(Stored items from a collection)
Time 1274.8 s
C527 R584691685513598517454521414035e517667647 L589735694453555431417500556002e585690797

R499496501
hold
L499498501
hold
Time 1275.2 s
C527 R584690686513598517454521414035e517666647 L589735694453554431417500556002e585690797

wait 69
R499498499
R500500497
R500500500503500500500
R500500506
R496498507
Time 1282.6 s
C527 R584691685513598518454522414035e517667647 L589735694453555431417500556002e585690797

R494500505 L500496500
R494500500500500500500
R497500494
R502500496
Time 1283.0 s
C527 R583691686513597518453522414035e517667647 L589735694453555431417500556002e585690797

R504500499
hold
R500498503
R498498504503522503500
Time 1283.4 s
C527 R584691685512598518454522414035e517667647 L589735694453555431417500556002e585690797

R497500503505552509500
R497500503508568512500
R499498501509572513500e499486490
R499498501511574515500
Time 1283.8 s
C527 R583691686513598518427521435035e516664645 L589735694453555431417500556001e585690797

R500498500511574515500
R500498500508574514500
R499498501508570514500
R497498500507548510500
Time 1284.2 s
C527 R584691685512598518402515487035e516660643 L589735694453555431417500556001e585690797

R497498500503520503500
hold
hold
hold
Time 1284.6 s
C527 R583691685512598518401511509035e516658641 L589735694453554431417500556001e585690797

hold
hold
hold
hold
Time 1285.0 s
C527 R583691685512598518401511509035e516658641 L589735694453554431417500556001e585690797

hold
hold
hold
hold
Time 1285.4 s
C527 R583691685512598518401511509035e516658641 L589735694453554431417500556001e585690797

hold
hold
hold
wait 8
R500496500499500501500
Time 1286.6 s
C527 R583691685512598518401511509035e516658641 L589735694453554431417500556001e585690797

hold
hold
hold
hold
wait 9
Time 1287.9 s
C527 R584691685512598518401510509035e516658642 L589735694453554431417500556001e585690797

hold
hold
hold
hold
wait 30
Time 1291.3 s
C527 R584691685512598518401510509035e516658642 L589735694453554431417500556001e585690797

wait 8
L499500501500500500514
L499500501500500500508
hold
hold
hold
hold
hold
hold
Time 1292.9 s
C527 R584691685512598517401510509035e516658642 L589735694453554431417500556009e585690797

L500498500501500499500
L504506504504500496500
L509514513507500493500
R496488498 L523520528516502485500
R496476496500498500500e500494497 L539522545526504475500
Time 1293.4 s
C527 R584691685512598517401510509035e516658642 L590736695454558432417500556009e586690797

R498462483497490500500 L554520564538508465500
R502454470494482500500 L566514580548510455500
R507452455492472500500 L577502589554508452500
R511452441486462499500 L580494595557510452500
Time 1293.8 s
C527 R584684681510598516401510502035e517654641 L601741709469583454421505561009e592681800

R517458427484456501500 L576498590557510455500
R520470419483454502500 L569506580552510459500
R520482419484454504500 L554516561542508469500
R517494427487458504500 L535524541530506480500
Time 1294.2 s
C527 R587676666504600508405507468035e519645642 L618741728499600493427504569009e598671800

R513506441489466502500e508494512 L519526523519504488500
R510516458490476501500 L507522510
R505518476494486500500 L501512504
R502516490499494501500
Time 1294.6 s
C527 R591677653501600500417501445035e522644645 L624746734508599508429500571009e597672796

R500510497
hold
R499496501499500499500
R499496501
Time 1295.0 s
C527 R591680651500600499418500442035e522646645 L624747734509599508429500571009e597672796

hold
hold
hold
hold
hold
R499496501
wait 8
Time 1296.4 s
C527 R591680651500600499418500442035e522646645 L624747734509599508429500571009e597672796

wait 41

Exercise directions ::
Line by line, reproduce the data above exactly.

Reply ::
Time 1274.8 s
C527 R584691685513598517454521414035e517667647 L589735694453555431417500556002e585690797

R499496501
hold
L499498501
hold
Time 1275.2 s
C527 R584690686513598517454521414035e517666647 L589735694453554431417500556002e585690797

wait 69
R499498499
R500500497
R500500500503500500500
R500500506
R496498507
Time 1282.6 s
C527 R584691685513598518454522414035e517667647 L589735694453555431417500556002e585690797

R494500505 L500496500
R494500500500500500500
R497500494
R502500496
Time 1283.0 s
C527 R583691686513597518453522414035e517667647 L589735694453555431417500556002e585690797

R504500499
hold
R500498503
R498498504503522503500
Time 1283.4 s
C527 R584691685512598518454522414035e517667647 L589735694453555431417500556002e585690797

R497500503505552509500
R497500503508568512500
R499498501509572513500e499486490
R499498501511574515500
Time 1283.8 s
C527 R583691686513598518427521435035e516664645 L589735694453555431417500556001e585690797

R500498500511574515500
R500498500508574514500
R499498501508570514500
R497498500507548510500
Time 1284.2 s
C527 R584691685512598518402515487035e516660643 L589735694453555431417500556001e585690797

R497498500503520503500
hold
hold
hold
Time 1284.6 s
C527 R583691685512598518401511509035e516658641 L589735694453554431417500556001e585690797

hold
hold
hold
hold
Time 1285.0 s
C527 R583691685512598518401511509035e516658641 L589735694453554431417500556001e585690797

hold
hold
hold
hold
Time 1285.4 s
C527 R583691685512598518401511509035e516658641 L589735694453554431417500556001e585690797

hold
hold
hold
wait 8
R500496500499500501500
Time 1286.6 s
C527 R583691685512598518401511509035e516658641 L589735694453554431417500556001e585690797

hold
hold
hold
hold
wait 9
Time 1287.9 s
C527 R584691685512598518401510509035e516658642 L589735694453554431417500556001e585690797

hold
hold
hold
hold
wait 30
Time 1291.3 s
C527 R584691685512598518401510509035e516658642 L589735694453554431417500556001e585690797

wait 8
L499500501500500500514
L499500501500500500508
hold
hold
hold
hold
hold
hold
Time 1292.9 s
C527 R584691685512598517401510509035e516658642 L589735694453554431417500556009e585690797

L500498500501500499500
L504506504504500496500
L509514513507500493500
R496488498 L523520528516502485500
R496476496500498500500e500494497 L539522545526504475500
Time 1293.4 s
C527 R584691685512598517401510509035e516658642 L590736695454558432417500556009e586690797

R498462483497490500500 L554520564538508465500
R502454470494482500500 L566514580548510455500
R507452455492472500500 L577502589554508452500
R511452441486462499500 L580494595557510452500
Time 1293.8 s
C527 R584684681510598516401510502035e517654641 L601741709469583454421505561009e592681800

R517458427484456501500 L576498590557510455500
R520470419483454502500 L569506580552510459500
R520482419484454504500 L554516561542508469500
R517494427487458504500 L535524541530506480500
Time 1294.2 s
C527 R587676666504600508405507468035e519645642 L618741728499600493427504569009e598671800

R513506441489466502500e508494512 L519526523519504488500
R510516458490476501500 L507522510
R505518476494486500500 L501512504
R502516490499494501500
Time 1294.6 s
C527 R591677653501600500417501445035e522644645 L624746734508599508429500571009e597672796

R500510497
hold
R499496501499500499500
R499496501
Time 1295.0 s
C527 R591680651500600499418500442035e522646645 L624747734509599508429500571009e597672796

hold
hold
hold
hold
hold
R499496501
wait 8
Time 1296.4 s
C527 R591680651500600499418500442035e522646645 L624747734509599508429500571009e597672796

wait 41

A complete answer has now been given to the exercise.